請求項1に記載の発明によれば、エアミックスダンパだけではなく切替ダンパが設けられていることにより、冷風と温風とを合流させる必要がない場合に各々圧力損失の少ない流路をとることができる。したがって、最大冷暖房時に風量を落とすことなく、効率のよい運転を行うことができる。また、冷房時に冷風通路と温風通路とを分離させることができるため、冷風の再熱が防止されて効率を向上させることができる。さらに、切替ダンパが温風通路と冷風通路とを合流させない非合流位置にある場合には、切替ダンパが仕切り壁となって冷風がヒータコアによって再熱されることが防止される。切替ダンパが温風通路と冷風通路とを合流させる位置にある場合には、切替ダンパの冷風通路側端部は前記冷風通路中に位置することにより、流路を狭め、冷風と温風とを混合しやすくし、温調性能を向上させることができる。
請求項2に記載の発明によれば、エアミックスダンパによって温風通路と冷風通路とを閉塞可能であるとともに、フットモードおよびデフロストモード時において冷風通路をわずかに開とすることで、冷風通路にはヒータコアを通過しなかった冷風を供給することができる。したがって、乗員の顔の火照りを抑えることができ、快適な環境を得ることができる。
請求項3に記載の発明によれば、切替ダンパで冷風通路と温風通路とを仕切れば、冷風通路を通る冷風はフェース吹出口に滑らかな動線にて直接到達し、温風通路を通る温風はデフロスト吹出口およびフット吹出口に滑らかな動線にて直接到達する。

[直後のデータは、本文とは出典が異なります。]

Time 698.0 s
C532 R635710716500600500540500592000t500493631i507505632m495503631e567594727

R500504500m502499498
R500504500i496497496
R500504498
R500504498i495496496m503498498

したがって圧力損失を抑えることができる。
請求項4に記載の発明によれば、フット吹出口からはフェース吹出口から吹き出される空調空気より高い温度の空調空気を吹き出すことができる。
請求項5に記載の発明によれば、仕切板の長さを変えることにより、分配ダンパによってフェース吹出口と温風通路に導かれる空気の温度幅を変えることができる。
請求項6に記載の発明によれば、フェースダンパによって冷風通路の前記温風通路側を流れてきた空気の一部を前記温風通路側に分配することができる。
【図面の簡単な説明】
【図1】 本発明の一実施形態として示した空気調和ユニットの側断面図である。
【図2】 同空気調和ユニットにおいてフェースモードとした場合の各ダンパ位置と空気の流れを示した側断面図である。

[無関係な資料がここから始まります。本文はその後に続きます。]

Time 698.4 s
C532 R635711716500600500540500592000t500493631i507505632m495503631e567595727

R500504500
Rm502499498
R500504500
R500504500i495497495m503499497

【図3】 同空気調和ユニットにおいて最大冷房のフェースモードとした場合の各ダンパ位置と空気の流れを示した側断面図である。
【図4】 同空気調和ユニットにおいてデフロストモードとした場合の各ダンパ位置と空気の流れを示した側断面図である。
【図5】 同空気調和ユニットにおいて、デフロストモードとした場合の各ダンパ位置と空気の流れを示した側断面図であり、フェース吹出口から若干の冷風を吹き出す場合である。

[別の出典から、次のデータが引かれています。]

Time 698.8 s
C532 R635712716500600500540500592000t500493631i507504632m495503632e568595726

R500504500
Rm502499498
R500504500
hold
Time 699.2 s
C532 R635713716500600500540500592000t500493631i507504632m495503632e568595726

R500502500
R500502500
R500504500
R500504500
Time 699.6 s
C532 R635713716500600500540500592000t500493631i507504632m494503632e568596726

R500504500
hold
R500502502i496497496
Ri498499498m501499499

【図6】 本発明の第2実施形態として示した空気調和ユニットの側断面図である。
【図7】 仕切板の長さと温度幅との関係を示した図である。
【図8】 従来の空気調和ユニットの側断面図である。
【符号の説明】
22 エバポレータ
23 ヒータコア
25 エアミックスダンパ
30 切替ダンパ
35 デフロスト吹出口
36 フット吹出口
37 フェース吹出口
40 仕切板
41 合流路
C 冷風通路
H 温風通路
Claims (6)
- エバポレータと、ヒータコアとを備え、該エバポレータとヒータコアとの間に位置してエバポレータを通過した空気をヒータコアに通す温風通路と通さない冷風通路とに分配するエアミックスダンパと、前記ヒータコアの下流に位置し、前記温風通路と冷風通路の合流・非合流を切り替える切替ダンパとを備え、
前記切替ダンパは、回転軸を中心として両端部が回動する構成とされ、前記温風通路と冷風通路とを合流させない非合流位置にある場合には、該切替ダンパの冷風通路側端部と前記ヒータコアの冷風通路側端部とが接し、該切替ダンパによって前記ヒータコア下流側において前記温風通路と冷風通路とが仕切られ、
前記温風通路と冷風通路とを合流させる位置にある場合には、該切替ダンパの冷風通路側端部は前記冷風通路中に位置するとともに該切替ダンパの他側端部と前記ヒータコアの他側端部とが接することを特徴とする空気調和ユニット。 - 請求項1に記載の空気調和ユニットにおいて、前記エアミックスダンパは、前記ヒータコアの一側面を閉塞することによりエバポレータを通過した空気の全量を前記冷風通路に送り、前記冷風通路を閉塞することにより全量を前記温風通路に送り、さらに、わずかに前記冷風通路を開とすることにより、前記エバポレータを通過した空気の大部分を前記温風通路に送るとともに前記冷風通路に冷風を少量送ることが可能に構成されていることを特徴とする空気調和ユニット。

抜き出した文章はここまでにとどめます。